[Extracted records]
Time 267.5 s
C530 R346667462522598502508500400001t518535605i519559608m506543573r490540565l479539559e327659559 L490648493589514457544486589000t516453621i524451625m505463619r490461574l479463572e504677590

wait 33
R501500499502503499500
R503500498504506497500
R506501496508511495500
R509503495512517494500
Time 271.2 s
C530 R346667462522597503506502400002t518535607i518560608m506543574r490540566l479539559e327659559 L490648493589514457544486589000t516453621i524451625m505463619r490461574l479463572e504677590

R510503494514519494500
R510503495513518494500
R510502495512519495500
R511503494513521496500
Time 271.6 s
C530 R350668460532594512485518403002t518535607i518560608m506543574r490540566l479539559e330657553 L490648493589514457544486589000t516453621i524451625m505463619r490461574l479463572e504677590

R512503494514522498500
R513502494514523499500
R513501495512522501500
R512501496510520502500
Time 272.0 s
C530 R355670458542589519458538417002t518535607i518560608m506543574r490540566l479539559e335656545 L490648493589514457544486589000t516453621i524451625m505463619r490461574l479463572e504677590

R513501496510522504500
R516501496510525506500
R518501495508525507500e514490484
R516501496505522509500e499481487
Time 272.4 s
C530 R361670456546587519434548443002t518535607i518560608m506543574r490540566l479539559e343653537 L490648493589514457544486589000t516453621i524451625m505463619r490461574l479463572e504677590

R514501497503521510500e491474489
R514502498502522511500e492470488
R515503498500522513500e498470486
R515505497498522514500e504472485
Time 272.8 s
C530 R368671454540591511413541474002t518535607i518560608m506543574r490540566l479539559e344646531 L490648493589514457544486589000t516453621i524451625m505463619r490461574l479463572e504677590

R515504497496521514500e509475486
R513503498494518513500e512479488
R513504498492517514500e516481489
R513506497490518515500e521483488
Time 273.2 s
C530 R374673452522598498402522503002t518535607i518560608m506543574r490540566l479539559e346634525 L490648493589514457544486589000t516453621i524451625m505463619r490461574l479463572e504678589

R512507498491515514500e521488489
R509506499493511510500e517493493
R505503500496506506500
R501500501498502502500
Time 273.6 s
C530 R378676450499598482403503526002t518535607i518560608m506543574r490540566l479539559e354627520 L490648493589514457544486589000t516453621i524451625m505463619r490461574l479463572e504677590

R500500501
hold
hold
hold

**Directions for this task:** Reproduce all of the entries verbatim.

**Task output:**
Time 267.5 s
C530 R346667462522598502508500400001t518535605i519559608m506543573r490540565l479539559e327659559 L490648493589514457544486589000t516453621i524451625m505463619r490461574l479463572e504677590

wait 33
R501500499502503499500
R503500498504506497500
R506501496508511495500
R509503495512517494500
Time 271.2 s
C530 R346667462522597503506502400002t518535607i518560608m506543574r490540566l479539559e327659559 L490648493589514457544486589000t516453621i524451625m505463619r490461574l479463572e504677590

R510503494514519494500
R510503495513518494500
R510502495512519495500
R511503494513521496500
Time 271.6 s
C530 R350668460532594512485518403002t518535607i518560608m506543574r490540566l479539559e330657553 L490648493589514457544486589000t516453621i524451625m505463619r490461574l479463572e504677590

R512503494514522498500
R513502494514523499500
R513501495512522501500
R512501496510520502500
Time 272.0 s
C530 R355670458542589519458538417002t518535607i518560608m506543574r490540566l479539559e335656545 L490648493589514457544486589000t516453621i524451625m505463619r490461574l479463572e504677590

R513501496510522504500
R516501496510525506500
R518501495508525507500e514490484
R516501496505522509500e499481487
Time 272.4 s
C530 R361670456546587519434548443002t518535607i518560608m506543574r490540566l479539559e343653537 L490648493589514457544486589000t516453621i524451625m505463619r490461574l479463572e504677590

R514501497503521510500e491474489
R514502498502522511500e492470488
R515503498500522513500e498470486
R515505497498522514500e504472485
Time 272.8 s
C530 R368671454540591511413541474002t518535607i518560608m506543574r490540566l479539559e344646531 L490648493589514457544486589000t516453621i524451625m505463619r490461574l479463572e504677590

R515504497496521514500e509475486
R513503498494518513500e512479488
R513504498492517514500e516481489
R513506497490518515500e521483488
Time 273.2 s
C530 R374673452522598498402522503002t518535607i518560608m506543574r490540566l479539559e346634525 L490648493589514457544486589000t516453621i524451625m505463619r490461574l479463572e504678589

R512507498491515514500e521488489
R509506499493511510500e517493493
R505503500496506506500
R501500501498502502500
Time 273.6 s
C530 R378676450499598482403503526002t518535607i518560608m506543574r490540566l479539559e354627520 L490648493589514457544486589000t516453621i524451625m505463619r490461574l479463572e504677590

R500500501
hold
hold
hold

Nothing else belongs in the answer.